Whether the owner of the tug should be compensated for its hire and if so, how that compensation should be measured * * * In all other respects the judgment of the district court will be affirmed.


After the Supreme Court denied certiorari, this Court issued its judgment and mandate affirming in part and reversing and remanding in part for further proceedings in accordance with its opinion.


February 9, 1961, before trial on remand, proctors for the appellee tendered the appellant the full amount of the tug hire, $900, with interest from the date of accrual, June 15, 1956.


On remand, the district court held that the judgment in favor of American Home for $20,507.49 should bear interest from February 20, 1959, the date the original decree was entered. The court held that the tug hire of $900 due Brown & Root, appellate here, should bear interest from June 15, 1956, the date the towage was performed. Brown & Root now appeal from this determination of the court below.

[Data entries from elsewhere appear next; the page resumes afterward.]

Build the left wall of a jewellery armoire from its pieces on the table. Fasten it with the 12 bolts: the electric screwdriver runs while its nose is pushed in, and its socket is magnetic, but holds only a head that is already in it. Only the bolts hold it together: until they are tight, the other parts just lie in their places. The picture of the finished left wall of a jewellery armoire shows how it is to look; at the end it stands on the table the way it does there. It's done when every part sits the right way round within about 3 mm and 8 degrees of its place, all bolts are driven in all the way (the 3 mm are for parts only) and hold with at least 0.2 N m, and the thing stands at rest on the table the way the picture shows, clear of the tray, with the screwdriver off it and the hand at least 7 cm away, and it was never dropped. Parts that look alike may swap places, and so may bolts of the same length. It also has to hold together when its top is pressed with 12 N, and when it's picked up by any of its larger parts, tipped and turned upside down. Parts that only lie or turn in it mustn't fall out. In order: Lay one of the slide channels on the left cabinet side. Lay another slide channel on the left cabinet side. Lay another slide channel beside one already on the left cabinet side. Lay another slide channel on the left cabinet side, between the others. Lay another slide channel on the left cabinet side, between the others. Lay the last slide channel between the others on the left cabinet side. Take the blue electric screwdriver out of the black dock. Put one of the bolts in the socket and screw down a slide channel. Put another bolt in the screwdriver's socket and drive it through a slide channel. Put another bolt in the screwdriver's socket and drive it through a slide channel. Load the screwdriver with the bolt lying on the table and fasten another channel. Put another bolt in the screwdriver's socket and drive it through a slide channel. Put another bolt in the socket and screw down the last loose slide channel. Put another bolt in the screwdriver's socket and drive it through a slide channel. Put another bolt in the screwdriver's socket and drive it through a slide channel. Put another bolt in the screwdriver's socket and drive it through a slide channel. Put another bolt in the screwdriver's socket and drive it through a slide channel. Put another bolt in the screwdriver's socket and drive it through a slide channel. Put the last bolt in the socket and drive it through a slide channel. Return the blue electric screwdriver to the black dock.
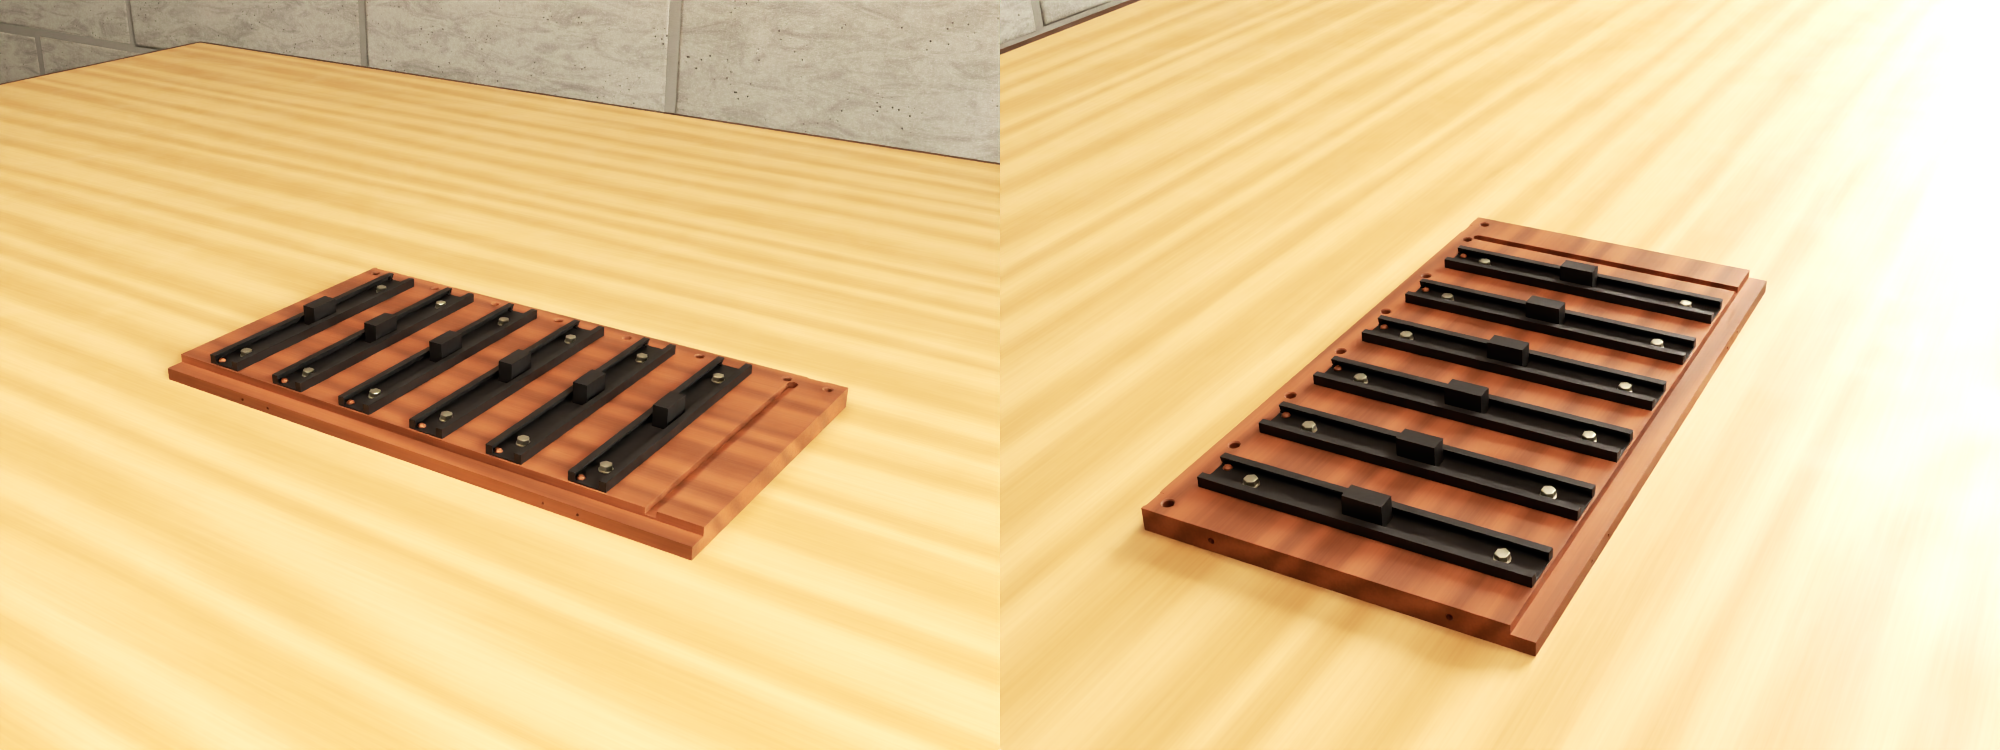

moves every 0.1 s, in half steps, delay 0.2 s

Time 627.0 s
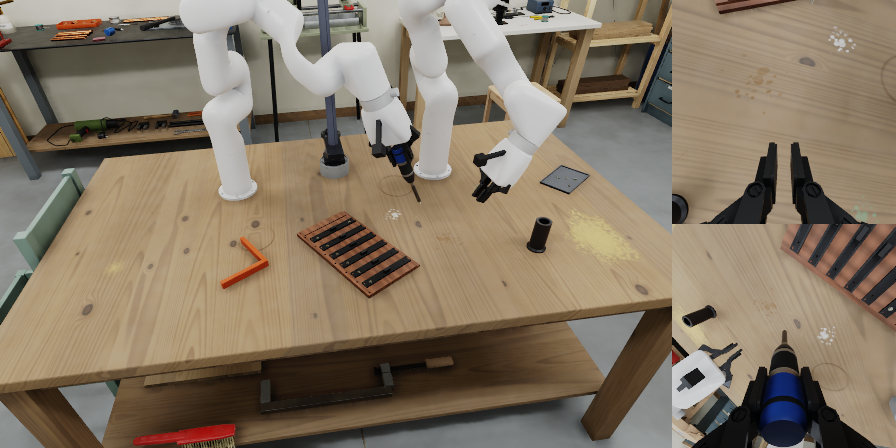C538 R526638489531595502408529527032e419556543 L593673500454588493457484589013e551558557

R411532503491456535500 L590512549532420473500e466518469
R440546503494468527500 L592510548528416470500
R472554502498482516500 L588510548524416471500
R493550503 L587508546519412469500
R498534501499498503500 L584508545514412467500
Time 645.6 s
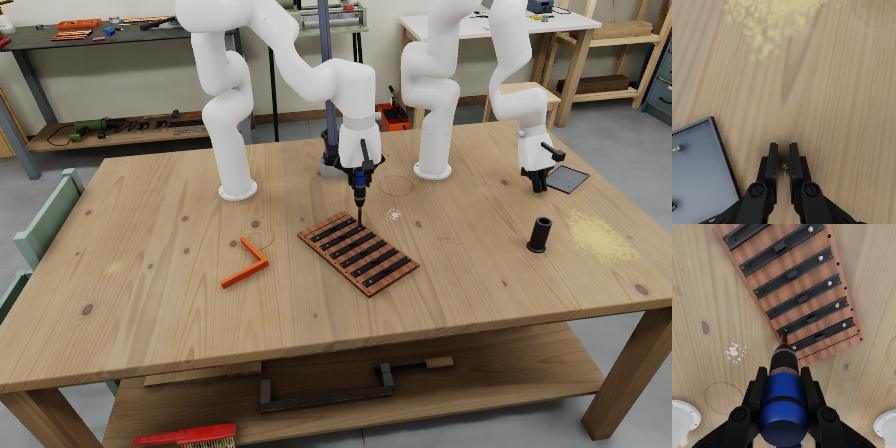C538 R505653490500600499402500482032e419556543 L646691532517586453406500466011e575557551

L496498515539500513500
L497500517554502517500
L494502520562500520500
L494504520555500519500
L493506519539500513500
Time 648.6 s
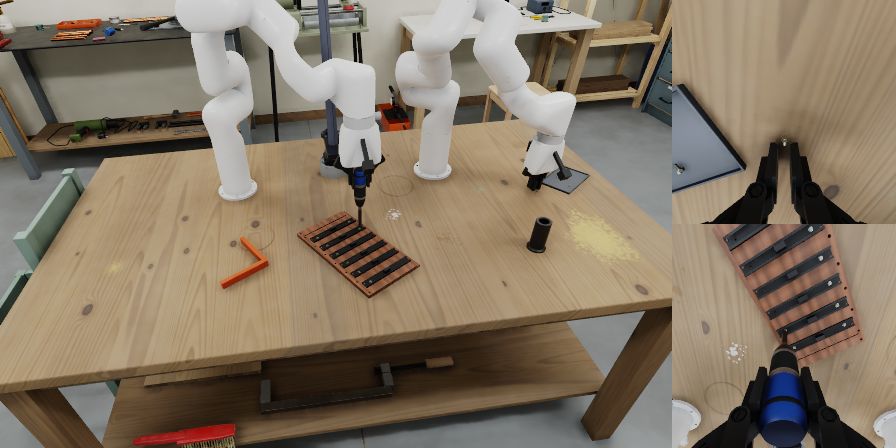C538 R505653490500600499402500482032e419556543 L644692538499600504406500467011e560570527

The only issue this appeal presents is whether the district court's award of interest to American Home was proper. The appellant contends that it was improper, since the mandate does not specifically allow interest.

We agree with the district court:


The Circuit Court, by stating that 'in all other respects the judgment of the District Court will be affirmed,' the District Court decree allowing the Libelant, Insurance Company, the sum of $20,507.49 plus interest from the date of the entry of the decree, which was February 20, 1959, was held to be correct and in all things affirmed.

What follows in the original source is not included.